Return to the web interface. Of course, you may have gotten here before the other campuses have got their node exporters working. How can you tell which ones you are successfully scraping?
Easy: execute a query on “up” and see which targets are up (1) or down (0). This will be easiest to see in the “Table” view.
Try shutting down your own node_exporter:
systemctl stop node_exporter
# wait 30 seconds
systemctl start node_exporter
Now run the query “up” again. Using the Graph view, you should be able to see the history of when your node went down, and came back up again.
At this point, you may find queries are returning more results than are useful. For example, try “node_filesystem_avail_bytes” and you’ll see all the filesystems across all the hosts. As your network gets bigger, such queries become very slow.
So you should start getting into the habit of filtering your queries to limit the number of timeseries returned. Try the following:
node_filesystem_avail_bytes{instance="srv1.campus1.ws.nsrc.org:9100"}
You can also use regular expression pattern matches against labels. Try this:
node_filesystem_avail_bytes{instance=~".*campus1.*"}
This gets tedious, but once you have developed a useful query, you would normally create it as a permanent dashboard in a tool like grafana - that will be a later exercise.

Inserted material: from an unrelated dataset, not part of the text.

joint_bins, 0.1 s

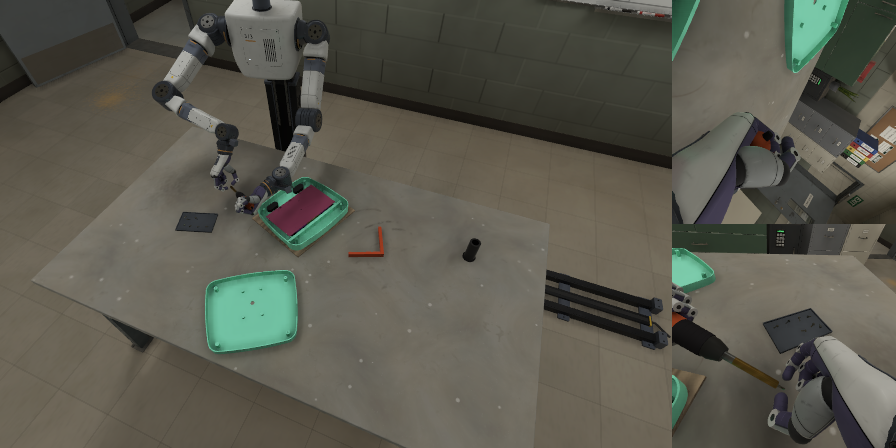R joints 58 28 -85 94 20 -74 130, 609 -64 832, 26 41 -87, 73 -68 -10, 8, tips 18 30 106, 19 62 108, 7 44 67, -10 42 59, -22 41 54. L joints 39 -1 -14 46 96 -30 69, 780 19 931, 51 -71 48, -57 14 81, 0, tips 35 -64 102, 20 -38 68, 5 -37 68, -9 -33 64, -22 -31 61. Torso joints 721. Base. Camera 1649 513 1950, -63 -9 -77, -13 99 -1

If you have spare time: deploy node_exporter to the other hosts in your own campus (host1-host6.campusX.ws.nsrc.org) and scrape them from your prometheus server.
In real life, to install node_exporter across many servers, you could put all the components into a tarball, or use a configuration management tool such as ansible.
On Windows targets, you would install the windows_exporter rather than node_exporter. It runs on a different port (9182), so you would create a separate scrape job for all your Windows machines, with its own targets file.